Men in Black

July 8, 2016

Open-Wall---May-2016

Men in Black

In late June, a group of FSB Academy graduates celebrated the end of their studies by driving around central Moscow in twenty-eight luxury Mercedes-Benz G-Wagons – all in black.

When the video hit the net, a scandal ensued. An FSB general reprimanded his young colleagues for neglecting the basics of best practice conspiratorial conduct (the video was in fact posted online by the graduates themselves).

Russian netizens were soon debating the motivations of the young officers – were they just fooling about, or were they celebrating the fact that they’d finally broken into an elite club whose members can operate virtually without restraint in today’s Russia?

The column of identical black vehicles conveyed the clearest of messages to the country’s unnerved populace: we are power, we are might, we are preeminence. “[The video] presents the FSB as a sort of clan – a clan that spells danger for everyone else,” asserts Blue Bucket coordinator Pyotr Shkumatov [the Society of Blue Buckets is a protest movement that campaigns against the misuse of emergency blue flashers by officials on Russian roads]. Russian netizen Arick76 concurs: “Well, they didn’t exactly study at the academy instead of going to London just so they could sit on the tram along with the rest of you suckers! […] They see themselves as the country’s ‘enforcers,’ so driving round in these Mercs is a natural priority for them.”

In today’s Russia, FSB status is a kind of Aladdin’s lamp. You hanker for capital, inviolability and status? Your wish is my command.

That the FSB has its own business interests, and protects them using spectacularly illegal methods, has been a well-known fact for a very long time. Towards the end of Vladimir Putin’s second term, the liberal Novaya Gazeta newspaper published a high-profile investigation into the security forces’ informal policing of business: “The oil, gas and banking industries are all controlled by the chekists [state security organisations and personnel], as are other major business sectors. Police don’t even bother sticking their oar in. The way it works is simple. A spouse or relative (son, daughter, brother, uncle) of a senior chekist is brought onto the board of the bank (or corporation, or what have you). This is an expedient set-up for the bankers (or traders, etc): firstly, no one will put the squeeze on you, and, secondly, it allows them to discover any sort of information about their competitors through the chekist’s spouse or relative.”

But if the entrepreneur is unhappy with this arrangement, and refuses to share his spoils with the FSB, he faces the prospect of jail-time and, occasionally, even torture. Alexey Shmatko, a businessman from the city of Penza, suffered precisely this fate. His persecution was orchestrated by Nikolai Antonov, the deputy head of the Penza Region FSB Directorate. “I was summoned by Antonov, who proceeded to demand 50% ownership of the business […]. We’d just scored a major design and construction order. I refused, and that’s when my problems began. […] FSB personnel fabricated a criminal case against me; I was arrested, held in jail for two months, and tortured. […] They beat me and threatened me, and it wasn’t long before they were threatening my family. They broke my nose and jaw and injured my arms and legs.”
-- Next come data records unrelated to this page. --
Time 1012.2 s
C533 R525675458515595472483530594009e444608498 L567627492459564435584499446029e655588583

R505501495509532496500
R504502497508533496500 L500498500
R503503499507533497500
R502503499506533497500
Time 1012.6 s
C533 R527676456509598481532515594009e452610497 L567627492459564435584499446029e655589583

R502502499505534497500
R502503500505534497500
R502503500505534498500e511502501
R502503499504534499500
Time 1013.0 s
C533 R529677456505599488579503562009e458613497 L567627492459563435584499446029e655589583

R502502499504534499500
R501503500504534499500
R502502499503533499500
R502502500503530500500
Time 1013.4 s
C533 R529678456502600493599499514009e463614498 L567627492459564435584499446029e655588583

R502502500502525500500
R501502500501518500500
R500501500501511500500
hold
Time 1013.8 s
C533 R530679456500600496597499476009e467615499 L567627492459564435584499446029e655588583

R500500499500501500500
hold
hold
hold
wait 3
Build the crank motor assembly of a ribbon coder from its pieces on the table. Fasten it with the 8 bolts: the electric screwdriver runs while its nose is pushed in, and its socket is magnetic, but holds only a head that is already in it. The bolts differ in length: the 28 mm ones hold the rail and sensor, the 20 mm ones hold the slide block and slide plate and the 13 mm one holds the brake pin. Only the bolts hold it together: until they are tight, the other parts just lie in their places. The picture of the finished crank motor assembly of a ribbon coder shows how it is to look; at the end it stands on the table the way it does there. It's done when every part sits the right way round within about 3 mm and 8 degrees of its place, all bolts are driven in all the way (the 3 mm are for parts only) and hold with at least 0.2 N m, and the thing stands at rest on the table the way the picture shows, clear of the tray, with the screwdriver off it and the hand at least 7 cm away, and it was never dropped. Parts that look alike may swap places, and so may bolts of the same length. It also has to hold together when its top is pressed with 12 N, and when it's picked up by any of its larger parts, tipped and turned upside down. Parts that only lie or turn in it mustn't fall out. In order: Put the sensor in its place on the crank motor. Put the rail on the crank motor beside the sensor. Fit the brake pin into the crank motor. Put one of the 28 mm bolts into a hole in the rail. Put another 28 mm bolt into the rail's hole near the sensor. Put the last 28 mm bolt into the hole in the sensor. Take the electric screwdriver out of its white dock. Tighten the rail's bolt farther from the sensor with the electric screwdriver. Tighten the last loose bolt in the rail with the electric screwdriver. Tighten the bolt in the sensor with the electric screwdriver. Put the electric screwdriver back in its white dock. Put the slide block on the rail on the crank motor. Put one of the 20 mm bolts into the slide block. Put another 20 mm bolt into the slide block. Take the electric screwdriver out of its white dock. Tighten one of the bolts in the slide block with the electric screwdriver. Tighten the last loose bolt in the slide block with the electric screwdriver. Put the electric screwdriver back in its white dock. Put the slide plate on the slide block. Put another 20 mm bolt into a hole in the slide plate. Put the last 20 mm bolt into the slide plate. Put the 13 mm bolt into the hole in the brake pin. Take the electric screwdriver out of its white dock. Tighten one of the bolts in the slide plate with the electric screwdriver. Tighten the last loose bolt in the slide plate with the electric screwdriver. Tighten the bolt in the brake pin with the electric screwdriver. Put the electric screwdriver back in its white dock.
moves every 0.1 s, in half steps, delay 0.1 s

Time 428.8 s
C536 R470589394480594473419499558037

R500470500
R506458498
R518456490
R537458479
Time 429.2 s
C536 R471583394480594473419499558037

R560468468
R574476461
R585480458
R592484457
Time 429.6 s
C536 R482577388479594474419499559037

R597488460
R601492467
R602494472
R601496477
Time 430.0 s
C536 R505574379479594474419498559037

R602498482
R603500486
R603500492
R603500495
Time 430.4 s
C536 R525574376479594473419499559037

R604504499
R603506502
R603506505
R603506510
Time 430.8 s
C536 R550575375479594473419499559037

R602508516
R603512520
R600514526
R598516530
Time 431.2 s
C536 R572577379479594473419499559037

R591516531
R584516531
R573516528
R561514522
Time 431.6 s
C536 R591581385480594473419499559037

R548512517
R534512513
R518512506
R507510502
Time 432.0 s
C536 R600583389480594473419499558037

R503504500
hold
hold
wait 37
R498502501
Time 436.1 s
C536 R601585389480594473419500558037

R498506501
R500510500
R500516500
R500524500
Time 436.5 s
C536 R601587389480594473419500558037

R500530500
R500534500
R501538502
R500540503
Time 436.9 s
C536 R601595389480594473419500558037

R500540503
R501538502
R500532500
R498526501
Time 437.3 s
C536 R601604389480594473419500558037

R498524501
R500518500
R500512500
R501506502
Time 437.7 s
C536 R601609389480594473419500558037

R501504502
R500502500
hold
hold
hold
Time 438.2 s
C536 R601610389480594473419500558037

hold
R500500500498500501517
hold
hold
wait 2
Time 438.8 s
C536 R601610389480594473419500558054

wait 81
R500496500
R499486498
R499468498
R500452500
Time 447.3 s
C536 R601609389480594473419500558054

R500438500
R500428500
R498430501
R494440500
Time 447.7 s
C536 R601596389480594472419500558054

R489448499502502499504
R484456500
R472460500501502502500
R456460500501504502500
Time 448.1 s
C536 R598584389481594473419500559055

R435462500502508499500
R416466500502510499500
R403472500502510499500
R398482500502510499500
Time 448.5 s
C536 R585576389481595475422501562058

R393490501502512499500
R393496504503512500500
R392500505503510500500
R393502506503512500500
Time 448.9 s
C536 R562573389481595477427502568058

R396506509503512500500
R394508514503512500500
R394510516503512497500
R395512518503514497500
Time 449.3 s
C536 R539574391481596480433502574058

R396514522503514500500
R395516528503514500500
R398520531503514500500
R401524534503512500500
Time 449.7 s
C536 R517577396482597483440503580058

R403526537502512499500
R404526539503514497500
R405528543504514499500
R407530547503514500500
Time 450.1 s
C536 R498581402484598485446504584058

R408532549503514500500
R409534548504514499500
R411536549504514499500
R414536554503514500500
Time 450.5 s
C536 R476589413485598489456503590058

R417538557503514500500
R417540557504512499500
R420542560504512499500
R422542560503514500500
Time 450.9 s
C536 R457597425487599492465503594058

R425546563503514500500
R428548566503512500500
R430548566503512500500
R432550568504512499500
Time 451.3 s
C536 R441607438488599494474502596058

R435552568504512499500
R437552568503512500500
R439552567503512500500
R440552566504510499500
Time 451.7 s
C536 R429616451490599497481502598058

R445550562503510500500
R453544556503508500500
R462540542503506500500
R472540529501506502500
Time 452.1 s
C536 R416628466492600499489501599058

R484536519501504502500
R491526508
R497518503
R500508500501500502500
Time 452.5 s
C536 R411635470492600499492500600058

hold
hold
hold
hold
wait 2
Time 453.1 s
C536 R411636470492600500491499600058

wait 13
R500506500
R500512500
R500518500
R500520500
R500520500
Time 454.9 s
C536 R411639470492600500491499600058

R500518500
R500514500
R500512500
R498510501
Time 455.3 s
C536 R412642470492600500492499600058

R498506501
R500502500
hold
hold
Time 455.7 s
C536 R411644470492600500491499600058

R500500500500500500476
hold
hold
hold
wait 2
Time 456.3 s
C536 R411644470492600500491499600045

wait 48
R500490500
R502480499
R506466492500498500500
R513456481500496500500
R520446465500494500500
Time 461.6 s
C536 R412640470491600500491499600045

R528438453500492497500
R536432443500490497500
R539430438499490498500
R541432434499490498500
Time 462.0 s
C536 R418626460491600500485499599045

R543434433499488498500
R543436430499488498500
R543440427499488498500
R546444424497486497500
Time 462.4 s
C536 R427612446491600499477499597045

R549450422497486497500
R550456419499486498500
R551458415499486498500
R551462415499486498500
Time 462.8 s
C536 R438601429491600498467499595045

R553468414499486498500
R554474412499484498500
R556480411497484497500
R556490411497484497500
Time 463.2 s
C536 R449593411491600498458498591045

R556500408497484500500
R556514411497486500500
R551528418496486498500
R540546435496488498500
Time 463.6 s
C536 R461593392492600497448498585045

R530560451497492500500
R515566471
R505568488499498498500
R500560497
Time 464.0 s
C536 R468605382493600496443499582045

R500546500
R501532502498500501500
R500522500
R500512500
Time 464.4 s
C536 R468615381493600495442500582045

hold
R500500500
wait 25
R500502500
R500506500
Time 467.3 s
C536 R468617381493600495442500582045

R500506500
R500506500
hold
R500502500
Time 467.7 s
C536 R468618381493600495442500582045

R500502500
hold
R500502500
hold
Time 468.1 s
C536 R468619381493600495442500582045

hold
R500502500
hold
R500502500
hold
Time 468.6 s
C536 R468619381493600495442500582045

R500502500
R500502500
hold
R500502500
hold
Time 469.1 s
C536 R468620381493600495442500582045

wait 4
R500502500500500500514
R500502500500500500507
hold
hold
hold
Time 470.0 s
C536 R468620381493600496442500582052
Alexey Shmatko insists that the FSB’s attitude to entrepreneurs is founded on nothing less than pure class hatred: “For them, businesspeople are just profiteers and crooks. They regard them not as any kind of elite, but as consumable material – as sheep that need shearing or slicing up.” Shmatko’s experience in Penza is representative of Russia as a whole: “The role played by the FSB is simply monstrous – they have everything under their thumb. Every major enterprise is saddled with an FSB ‘gatekeeper.’ If you become a big deal in the business landscape of Penza, one of their ‘gatekeepers’ invariably comes along; you’ve then got to keep him happy, and you’ve got to keep other FSB personnel happy by bribing them through him. This is common knowledge. I worked at Gazprom, and even Gazprom had a ‘gatekeeper’. […] So the FSB controls literally everything – all the major business entities, all the banks, and everyone has to render tribute to them.”

When Putin’s press-secretary Dmitry Peskov was asked about the FSB motor rally, he made a few noises about the “rules of the road” and the “moral-ethical aspect” of the issue – just for the sake of appearance, of course – before pardoning the large-living graduates: “We don’t consider any comment from the Kremlin to be necessary in this case.” Enough said.

Operating under the watchful eye of Vladimir Putin, the FSB has ruled Russia for the last sixteen years; its clandestine power perhaps even exceeds that of the government itself. The Russian regime is effectively an iceberg – the very tip may be changeable (for instance, the blusterous “cold war” with Turkey culminated in a no less ostentatious peace), but its submerged bulk of security agencies, concealed from prying eyes, remains absolutely immutable, And these selfsame agencies have now come to resemble gangsters and raiders – so much so that you can hardly tell them apart. Even their G-Wagons are identical.